Para Harry e Meghan, muita coisa será diferente. Eles não serão mais subordinados à rainha Elizabeth II ou ao príncipe Charles ou William, dependendo de quem assumir o trono. Não terão mais que cumprir as regras da realeza e poderão faturar bilhões. Além deles, Archie, o herdeiro, também fica isento das regras. O casal já anunciou que a partir de março não estará em eventos oficiais e usará o próprio escritório para se comunicar com a imprensa, não mais a mídia oficial da realeza. Eles também irão se dividir entre a Inglaterra e América do Norte durante o ano.
Para Elizabeth II são menos dois membros para a representar e eventos e mais dois membros para ligar problemas à monarquia. Eles podem não estar no círculo íntimo, mas ainda podem gerar crises para a rainha ter que abafar.

5- Repercussão

Muito se falou sobre o que isso significa para a monarquia moderna e algumas interpretações são equivocadas, como a escolha de trabalhar e culpar a mulher pela decisão.

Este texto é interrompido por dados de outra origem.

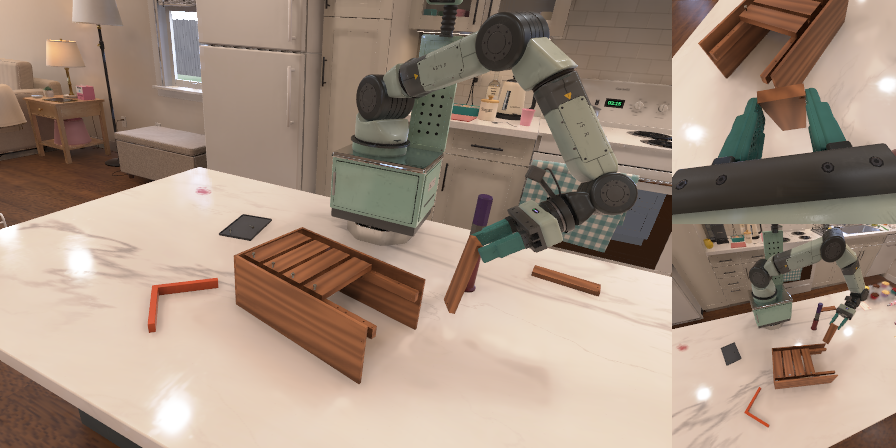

Minutos depois da divulgação a hashtag #Megxit foi criada no Twitter para falar sobre o assunto. Além de sexista, como se essa fosse uma decisão apenas de Meghan, ela é errada. Vale lembrar que Meghan abriu mão da vida pública para se casar, ela escolheu entrar para a realeza e eles estão escolhendo sair. Já Harry sempre foi o príncipe problema: contou que bebia e fumava aos 17 anos; já se fantasiou de nazista com direito a usar suástica; foi xenofóbico durante o tempo que passou na guerra e foi fotografado pelado em um quarto de hotel em Las Vegas.
Os duques já trabalham para a realeza. Todos os eventos que eles aparecem são representando a rainha e isso é trabalho a diferença é que agora eles podem precificar o valor do título. Sem contar que a escolha de trabalhar para serem independentes é um grande privilégio já que vão contar com a segurança da coroa a todo o tempo e por conta do título nunca ficarão desassistidos.